YOLOv5改进系列（25）——添加LSKNet注意力机制（大选择性卷积核的领域首次探索）

🚀 一、LSKNet介绍

论文题目：《Large Selective Kernel Network for Remote Sensing Object Detection》
论文地址：https://arxiv.org/pdf/2303.09030.pdf
代码实现： GitHub - zcablii/LSKNet: (ICCV 2023) Large Selective Kernel Network for Remote Sensing Object Detection

1.1 LSKNet简介

LSKNet是指Large Selective Kernel Network的缩写，翻译为大型选择性核网络。这是南开大学在ICCV2023会议上新提出的目标检测旋转算法，基本原理就是通过一系列Depth-wise 卷积核和空间选择机制来动态调整目标的感受野，从而允许模型适应不同背景的目标检测。

这篇论文着重于遥感目标的特征提取，原始遥感目标检测的不足：

精确识别遥感影像中的目标通常需要充分的背景信息支持。有限的背景区域可能会对模型的识别效果产生影响，例如在背景信息稀缺的情况下，模型可能会错误地将十字路口误认为是道路。
不同类型的目标对背景信息的需求是多样的。以足球场为例，其可通过明显的球场边界线进行区分，因此所需的背景信息较少。然而，十字路口与道路相似，容易受到树木和其他遮挡物的影响，因此为了进行准确的识别，需要提供足够广泛的背景信息范围。

经验证，LSKNet虽然结构简单，但能够获得优异的检测性能，在HRSC2016、DOTA-v1.0、FAIR1M-v1.0三个典型数据集上都取得了SOTA。

1.2 LSKNet网络结构

本文改进方法：

通过使用卷积核大小为5*5的普通卷积与卷积核大小为7*7的膨胀卷积，相结合来达到卷积核大小为23*23的大核卷积的效果，从而使网络在进行特征提取的时候获得超大的感受野，进而，获得丰富的上下文信息，也就是背景信息。
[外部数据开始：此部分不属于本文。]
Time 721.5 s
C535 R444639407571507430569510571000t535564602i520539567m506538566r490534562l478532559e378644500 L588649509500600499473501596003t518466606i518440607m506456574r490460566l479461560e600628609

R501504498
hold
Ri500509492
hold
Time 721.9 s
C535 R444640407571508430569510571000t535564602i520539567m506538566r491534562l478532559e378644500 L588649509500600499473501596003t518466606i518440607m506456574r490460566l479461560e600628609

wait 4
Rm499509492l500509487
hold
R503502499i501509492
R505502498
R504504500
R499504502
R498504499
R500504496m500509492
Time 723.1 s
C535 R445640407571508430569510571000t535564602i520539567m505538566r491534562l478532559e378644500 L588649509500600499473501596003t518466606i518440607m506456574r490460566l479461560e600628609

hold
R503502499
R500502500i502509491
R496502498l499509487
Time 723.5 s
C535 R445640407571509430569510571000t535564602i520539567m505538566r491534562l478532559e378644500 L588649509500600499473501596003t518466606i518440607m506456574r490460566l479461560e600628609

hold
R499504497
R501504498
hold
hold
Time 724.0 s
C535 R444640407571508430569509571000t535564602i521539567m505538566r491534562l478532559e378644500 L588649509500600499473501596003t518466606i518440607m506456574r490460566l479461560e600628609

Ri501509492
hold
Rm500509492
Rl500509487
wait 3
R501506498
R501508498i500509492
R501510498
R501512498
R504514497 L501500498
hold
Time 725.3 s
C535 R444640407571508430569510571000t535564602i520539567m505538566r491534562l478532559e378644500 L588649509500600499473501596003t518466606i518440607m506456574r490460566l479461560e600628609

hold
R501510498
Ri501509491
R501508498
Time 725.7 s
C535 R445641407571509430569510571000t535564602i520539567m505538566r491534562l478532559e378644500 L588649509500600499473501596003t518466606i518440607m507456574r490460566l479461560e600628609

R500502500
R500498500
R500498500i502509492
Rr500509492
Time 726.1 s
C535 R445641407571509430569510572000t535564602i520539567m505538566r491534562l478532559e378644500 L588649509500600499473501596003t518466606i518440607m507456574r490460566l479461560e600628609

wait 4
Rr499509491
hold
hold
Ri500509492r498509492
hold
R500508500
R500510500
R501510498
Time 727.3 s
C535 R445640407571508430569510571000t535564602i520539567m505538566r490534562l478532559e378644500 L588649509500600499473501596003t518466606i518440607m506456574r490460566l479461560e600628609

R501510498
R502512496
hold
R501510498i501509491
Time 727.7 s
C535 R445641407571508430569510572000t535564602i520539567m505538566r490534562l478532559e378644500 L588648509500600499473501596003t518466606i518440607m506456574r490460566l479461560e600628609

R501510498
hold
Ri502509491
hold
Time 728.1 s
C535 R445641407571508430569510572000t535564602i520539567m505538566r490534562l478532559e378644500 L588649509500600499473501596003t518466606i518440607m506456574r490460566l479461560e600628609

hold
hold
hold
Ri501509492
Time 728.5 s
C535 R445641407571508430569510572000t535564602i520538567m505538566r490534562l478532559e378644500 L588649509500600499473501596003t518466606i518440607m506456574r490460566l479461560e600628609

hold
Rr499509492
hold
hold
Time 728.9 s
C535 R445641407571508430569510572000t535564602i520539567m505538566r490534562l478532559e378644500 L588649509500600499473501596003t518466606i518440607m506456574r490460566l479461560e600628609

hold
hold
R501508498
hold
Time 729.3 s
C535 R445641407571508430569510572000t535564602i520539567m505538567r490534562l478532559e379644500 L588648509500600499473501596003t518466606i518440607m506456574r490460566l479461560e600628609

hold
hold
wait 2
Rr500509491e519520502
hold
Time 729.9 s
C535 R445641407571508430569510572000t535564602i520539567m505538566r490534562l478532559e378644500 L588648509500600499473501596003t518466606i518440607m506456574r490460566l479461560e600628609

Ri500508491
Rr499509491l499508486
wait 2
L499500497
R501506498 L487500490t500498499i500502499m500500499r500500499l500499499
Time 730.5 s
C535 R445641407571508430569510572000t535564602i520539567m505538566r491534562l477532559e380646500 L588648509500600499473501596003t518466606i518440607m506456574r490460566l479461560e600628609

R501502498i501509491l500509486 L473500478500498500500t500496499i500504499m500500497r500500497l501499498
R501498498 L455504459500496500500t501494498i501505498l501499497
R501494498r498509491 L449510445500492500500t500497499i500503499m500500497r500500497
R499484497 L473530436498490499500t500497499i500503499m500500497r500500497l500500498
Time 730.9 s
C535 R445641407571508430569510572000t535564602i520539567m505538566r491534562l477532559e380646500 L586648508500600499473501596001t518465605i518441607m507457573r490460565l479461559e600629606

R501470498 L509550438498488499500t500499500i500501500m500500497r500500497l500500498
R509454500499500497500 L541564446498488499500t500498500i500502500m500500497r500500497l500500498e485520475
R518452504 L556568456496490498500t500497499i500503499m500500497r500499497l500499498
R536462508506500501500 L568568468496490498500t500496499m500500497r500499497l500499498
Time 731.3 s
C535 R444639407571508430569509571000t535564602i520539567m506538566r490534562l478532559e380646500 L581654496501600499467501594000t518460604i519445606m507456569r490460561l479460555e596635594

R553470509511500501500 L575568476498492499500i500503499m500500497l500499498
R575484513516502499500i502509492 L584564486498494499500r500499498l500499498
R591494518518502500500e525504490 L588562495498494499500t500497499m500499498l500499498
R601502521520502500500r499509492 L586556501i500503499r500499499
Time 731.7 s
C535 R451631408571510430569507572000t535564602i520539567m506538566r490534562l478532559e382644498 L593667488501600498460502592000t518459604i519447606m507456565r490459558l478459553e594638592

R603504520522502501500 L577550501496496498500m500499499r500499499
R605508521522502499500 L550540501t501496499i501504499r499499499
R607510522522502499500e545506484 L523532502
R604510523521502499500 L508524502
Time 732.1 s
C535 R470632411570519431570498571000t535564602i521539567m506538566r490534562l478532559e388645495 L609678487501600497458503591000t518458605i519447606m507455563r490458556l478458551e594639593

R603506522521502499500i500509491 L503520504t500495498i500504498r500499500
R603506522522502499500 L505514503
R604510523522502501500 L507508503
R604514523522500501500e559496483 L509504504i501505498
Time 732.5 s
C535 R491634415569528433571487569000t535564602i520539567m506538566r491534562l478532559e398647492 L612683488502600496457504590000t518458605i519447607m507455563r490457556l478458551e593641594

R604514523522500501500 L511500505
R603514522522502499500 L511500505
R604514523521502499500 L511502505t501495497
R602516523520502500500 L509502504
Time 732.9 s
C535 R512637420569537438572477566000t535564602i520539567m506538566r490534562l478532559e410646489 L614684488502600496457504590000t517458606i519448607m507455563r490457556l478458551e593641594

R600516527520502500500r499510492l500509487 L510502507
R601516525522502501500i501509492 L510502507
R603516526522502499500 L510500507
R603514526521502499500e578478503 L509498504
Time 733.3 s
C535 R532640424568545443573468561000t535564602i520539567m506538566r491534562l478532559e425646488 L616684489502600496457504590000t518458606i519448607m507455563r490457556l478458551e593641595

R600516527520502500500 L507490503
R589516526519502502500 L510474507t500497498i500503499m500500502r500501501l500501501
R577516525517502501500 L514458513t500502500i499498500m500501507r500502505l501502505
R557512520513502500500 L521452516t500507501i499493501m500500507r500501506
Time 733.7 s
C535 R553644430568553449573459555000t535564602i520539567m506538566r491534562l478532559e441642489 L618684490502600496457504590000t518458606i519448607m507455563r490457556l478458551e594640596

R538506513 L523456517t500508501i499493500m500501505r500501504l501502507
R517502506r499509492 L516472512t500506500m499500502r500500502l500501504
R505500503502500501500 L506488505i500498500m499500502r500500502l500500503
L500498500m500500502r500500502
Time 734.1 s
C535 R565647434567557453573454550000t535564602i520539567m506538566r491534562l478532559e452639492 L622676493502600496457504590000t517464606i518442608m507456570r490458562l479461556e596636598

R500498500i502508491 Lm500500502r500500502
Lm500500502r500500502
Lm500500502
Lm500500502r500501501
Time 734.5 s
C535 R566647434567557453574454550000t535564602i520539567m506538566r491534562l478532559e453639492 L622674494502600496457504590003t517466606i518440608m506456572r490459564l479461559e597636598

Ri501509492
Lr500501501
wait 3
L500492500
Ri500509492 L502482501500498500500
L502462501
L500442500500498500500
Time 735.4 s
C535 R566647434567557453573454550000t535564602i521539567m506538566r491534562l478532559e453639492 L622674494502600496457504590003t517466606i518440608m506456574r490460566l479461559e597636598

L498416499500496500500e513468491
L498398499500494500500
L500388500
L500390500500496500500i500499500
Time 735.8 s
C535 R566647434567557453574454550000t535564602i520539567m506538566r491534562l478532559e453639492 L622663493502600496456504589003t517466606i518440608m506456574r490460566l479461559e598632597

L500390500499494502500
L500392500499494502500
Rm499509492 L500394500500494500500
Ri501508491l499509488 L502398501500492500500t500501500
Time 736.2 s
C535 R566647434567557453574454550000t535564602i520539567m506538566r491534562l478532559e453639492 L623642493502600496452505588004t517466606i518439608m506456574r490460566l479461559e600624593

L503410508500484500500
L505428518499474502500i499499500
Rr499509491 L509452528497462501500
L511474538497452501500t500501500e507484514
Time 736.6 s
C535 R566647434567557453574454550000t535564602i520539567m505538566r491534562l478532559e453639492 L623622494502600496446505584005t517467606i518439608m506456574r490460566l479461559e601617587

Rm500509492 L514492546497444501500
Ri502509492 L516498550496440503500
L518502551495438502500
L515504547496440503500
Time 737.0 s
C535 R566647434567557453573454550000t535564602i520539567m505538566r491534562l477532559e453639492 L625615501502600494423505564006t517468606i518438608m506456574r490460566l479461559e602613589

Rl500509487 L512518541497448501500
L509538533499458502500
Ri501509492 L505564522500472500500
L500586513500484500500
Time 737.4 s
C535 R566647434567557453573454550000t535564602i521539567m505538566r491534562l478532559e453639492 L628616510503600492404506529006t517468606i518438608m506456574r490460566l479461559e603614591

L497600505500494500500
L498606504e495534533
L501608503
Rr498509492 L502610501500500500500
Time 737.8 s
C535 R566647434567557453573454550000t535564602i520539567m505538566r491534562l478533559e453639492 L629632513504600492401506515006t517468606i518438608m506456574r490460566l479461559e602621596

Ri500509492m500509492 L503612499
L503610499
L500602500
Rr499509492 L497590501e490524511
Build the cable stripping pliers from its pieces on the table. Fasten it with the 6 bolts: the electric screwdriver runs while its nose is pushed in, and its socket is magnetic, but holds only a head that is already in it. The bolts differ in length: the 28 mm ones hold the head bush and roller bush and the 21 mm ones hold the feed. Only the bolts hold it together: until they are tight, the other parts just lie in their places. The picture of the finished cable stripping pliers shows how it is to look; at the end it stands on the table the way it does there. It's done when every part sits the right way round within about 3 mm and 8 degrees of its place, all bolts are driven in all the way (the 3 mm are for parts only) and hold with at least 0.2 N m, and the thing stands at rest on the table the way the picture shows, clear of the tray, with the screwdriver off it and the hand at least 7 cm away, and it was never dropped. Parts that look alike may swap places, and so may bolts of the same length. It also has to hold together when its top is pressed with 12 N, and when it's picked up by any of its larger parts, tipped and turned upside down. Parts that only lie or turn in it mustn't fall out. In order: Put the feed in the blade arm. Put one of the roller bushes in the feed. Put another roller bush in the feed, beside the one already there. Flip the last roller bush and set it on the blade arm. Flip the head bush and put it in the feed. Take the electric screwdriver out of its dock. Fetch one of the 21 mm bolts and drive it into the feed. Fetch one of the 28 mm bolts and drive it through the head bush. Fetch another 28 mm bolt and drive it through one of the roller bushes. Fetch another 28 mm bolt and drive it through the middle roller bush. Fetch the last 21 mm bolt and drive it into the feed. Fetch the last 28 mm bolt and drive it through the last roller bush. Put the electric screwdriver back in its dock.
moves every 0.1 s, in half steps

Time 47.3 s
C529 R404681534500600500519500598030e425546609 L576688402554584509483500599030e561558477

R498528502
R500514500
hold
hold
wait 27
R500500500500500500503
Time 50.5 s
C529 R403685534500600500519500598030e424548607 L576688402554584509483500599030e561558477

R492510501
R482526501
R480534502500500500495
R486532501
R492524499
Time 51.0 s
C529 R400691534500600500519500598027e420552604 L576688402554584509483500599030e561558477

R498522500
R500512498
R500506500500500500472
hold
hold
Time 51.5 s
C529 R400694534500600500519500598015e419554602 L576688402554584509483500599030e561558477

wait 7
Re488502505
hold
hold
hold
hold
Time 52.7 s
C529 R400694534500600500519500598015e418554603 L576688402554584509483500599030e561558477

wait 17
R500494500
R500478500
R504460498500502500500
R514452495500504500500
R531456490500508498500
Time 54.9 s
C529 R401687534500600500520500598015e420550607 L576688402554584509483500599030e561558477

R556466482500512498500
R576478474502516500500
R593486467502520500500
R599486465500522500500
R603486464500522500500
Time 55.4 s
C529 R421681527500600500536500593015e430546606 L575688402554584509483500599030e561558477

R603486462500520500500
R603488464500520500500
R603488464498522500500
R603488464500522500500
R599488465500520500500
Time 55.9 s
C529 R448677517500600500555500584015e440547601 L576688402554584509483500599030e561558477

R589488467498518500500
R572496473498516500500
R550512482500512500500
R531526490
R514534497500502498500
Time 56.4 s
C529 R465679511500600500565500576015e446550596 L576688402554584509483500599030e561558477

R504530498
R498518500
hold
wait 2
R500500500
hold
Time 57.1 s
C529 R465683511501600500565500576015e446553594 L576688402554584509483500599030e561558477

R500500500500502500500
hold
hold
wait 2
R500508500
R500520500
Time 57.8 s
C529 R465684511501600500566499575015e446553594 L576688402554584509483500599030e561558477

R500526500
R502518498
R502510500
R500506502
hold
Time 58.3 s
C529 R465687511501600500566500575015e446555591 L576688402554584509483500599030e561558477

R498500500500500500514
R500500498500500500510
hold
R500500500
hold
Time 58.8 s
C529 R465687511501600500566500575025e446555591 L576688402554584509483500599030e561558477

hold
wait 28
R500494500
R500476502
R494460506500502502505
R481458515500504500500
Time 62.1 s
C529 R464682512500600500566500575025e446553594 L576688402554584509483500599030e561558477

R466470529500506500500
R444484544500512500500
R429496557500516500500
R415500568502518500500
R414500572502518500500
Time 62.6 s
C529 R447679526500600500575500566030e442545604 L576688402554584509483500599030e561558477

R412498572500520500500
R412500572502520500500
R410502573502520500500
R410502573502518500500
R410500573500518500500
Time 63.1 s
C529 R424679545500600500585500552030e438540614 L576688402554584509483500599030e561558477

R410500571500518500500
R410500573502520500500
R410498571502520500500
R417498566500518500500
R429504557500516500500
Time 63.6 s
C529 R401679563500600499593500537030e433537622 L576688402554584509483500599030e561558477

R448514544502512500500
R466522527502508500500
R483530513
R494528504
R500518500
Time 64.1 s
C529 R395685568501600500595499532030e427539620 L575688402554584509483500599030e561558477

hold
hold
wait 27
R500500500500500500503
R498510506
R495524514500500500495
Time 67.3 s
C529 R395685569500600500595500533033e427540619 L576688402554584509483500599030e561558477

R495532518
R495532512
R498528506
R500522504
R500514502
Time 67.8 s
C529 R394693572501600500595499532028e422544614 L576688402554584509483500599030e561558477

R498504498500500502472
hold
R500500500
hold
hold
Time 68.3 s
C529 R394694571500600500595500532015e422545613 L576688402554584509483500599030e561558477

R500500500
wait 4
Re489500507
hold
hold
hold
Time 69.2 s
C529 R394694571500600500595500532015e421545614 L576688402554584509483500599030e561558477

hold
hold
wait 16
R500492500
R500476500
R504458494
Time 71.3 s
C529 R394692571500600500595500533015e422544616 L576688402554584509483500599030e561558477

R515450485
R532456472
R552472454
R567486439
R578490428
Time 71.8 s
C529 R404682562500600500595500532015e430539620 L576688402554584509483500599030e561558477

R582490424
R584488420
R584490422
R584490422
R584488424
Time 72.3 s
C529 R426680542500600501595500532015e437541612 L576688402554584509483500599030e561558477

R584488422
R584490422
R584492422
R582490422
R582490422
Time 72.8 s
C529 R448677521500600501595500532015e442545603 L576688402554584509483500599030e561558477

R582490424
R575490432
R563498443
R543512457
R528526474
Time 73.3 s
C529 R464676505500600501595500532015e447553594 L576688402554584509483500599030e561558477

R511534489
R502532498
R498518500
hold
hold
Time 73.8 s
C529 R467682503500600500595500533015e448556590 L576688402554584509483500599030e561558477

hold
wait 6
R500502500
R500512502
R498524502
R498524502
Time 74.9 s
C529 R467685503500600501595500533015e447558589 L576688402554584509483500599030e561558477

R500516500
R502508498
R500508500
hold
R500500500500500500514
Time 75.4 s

这一点是在目前较为流行的主干特征提取网络（resnet系列，swin-transform）中是没有的。
通过使用普通二维卷积与Sigmoid函数设计了一种模块选择网络，使得网络可以针对不同的检测目标动态的选取不同感受野大小的卷积，从而获得最好的检测效果。例如，针对自身特征就比较明显的对象（足球场）就选择感受野较小的卷积来提取特征。针对自身特征不太明显的对象（船只，交叉路口）则选取感觉野较大的卷积来提取特征，利用目标周围的背景信息来提高这类目标识别的准确率。

具体方法：

（1）首先，LSKNet通过使用普通卷积和膨胀卷积，分别生成两个不同的特征图。

（2）接着，通过应用卷积核大小为1*1的卷积，将两者的通道数调整为相同的大小。再将它们叠加在一起，形成对应的特征图。

（3）然后，对该特征图进行平均池化和最大池化操作，将两者堆叠在一起。通过卷积和Sigmoid操作，获得针对不同卷积核大小的选择权重。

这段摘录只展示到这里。